Dia menjelaskan PLTS atap dengan operasi paralel dengan grid bukanlah teknologi baru, Vietnam bahkan sudah memiliki PLTS atap dalam skala gigawatt (GW). Australia, dengan total kapasitas PLTS atap mencapai 20 Gigawatt-peak (GWp) memiliki grid code khusus untuk operasi paralel dengan grid.
Kapasitas total 20 GWp PLTS atap di Australia sendiri banyak didorong oleh instalasi skala mikro di segmen residensial dengan rata-rata kapasitas per rumah hanya 1 kilowatt peak (kWp).
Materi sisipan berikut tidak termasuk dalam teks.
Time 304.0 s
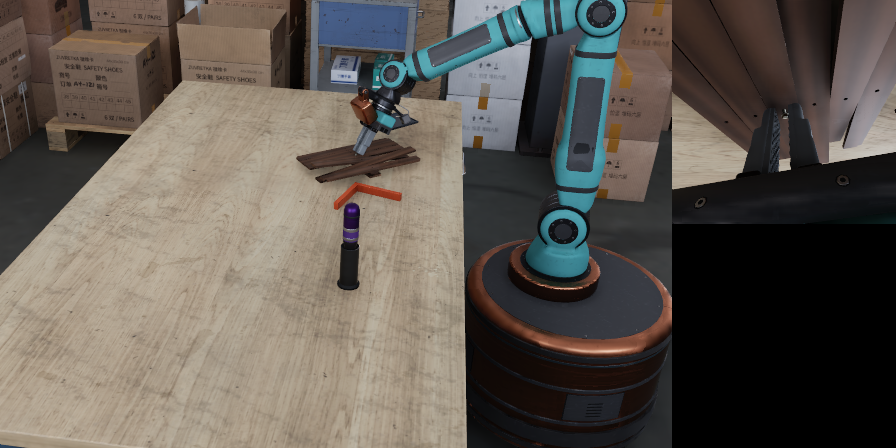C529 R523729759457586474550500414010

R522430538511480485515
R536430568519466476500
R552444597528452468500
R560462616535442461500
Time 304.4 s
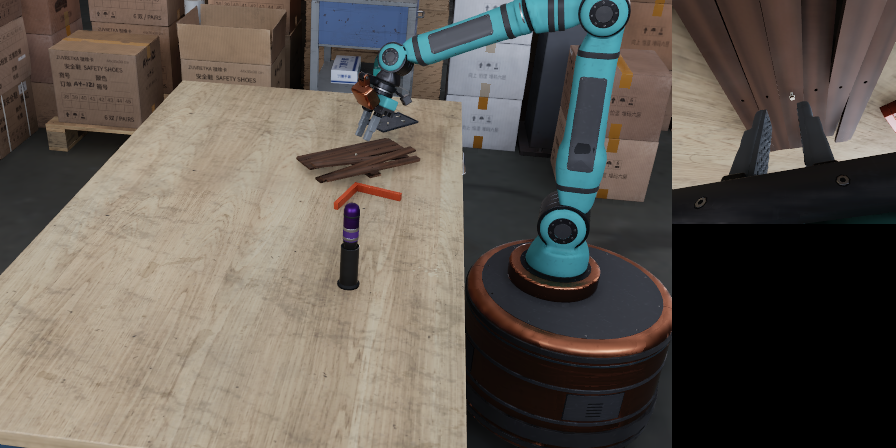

Adapun dengan kode grid tersebut mereka menjaga stabilitas jaringan listrik sehingga operasi jaringan listrik berjalan tanpa gangguan.
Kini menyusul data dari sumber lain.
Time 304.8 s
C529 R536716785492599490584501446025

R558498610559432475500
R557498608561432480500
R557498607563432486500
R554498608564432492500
“Di sisi lain, saya termasuk individu yang skeptis akan dampak PLTS atap pada jaringan PLN pada jangka pendek," ujar Yusrizki.
Dia mencontohkan, pada kuartal III 2021 ketika beban puncak sistem Jawa Bali Madura mencapai 27.000 megawatt (MW), jika diasumsikan beban puncak di siang hari hanya 30% atau 8.000 MW. Sementara jika tahun ini pelaku bisnis, pemerintah dan PLN bekerja sama untuk memasang 500 MW PLTS atap di Jawa hingga Bali, dia yakin jaringan PLN mampu menerima tambahan kapasitas tersebut.
"Tambahan 500 MW PLTS atap ini menurut saya sudah ambisius, dimana kita mencapai peningkatan lebih dari 6 kali lipat dari kapasitas PLTS atap saat ini yang hanya sekitar 90-100 MW,” ujarnya. Simak databoks berikut:
Direktur Energi Baru, Terbarukan, dan Konservasi Energi (EBTKE) Dadan Kusdiana sebelumnya mengatakan bahwa aturan PLTS atap masih perlu didiskusikan dengan lintas kementerian.
"Kami melalui kantor Setkab ini sedang mengkonfirmasi dari angka angka yang kita susun dari target, seperti apa pengaruhnya kepada sistem yang ada di PLN," kata Dadan dalam Konferensi Pers Capaian Kinerja dan Rencana Kerja 2022 Subsektor EBTKE, Senin (17/1).
Menurut Dadan, penyelesaiannya aturan Permen PLTS Atap masih menunggu Rapat Koordinasi Terbatas (Rakortas) di Kementerian Koordinator Bidang Perekonomian. Hal tersebut dilakukan untuk memastikan bahwa Permen ini bisa dieksekusi. "Sekarang kami tahan," ujarnya.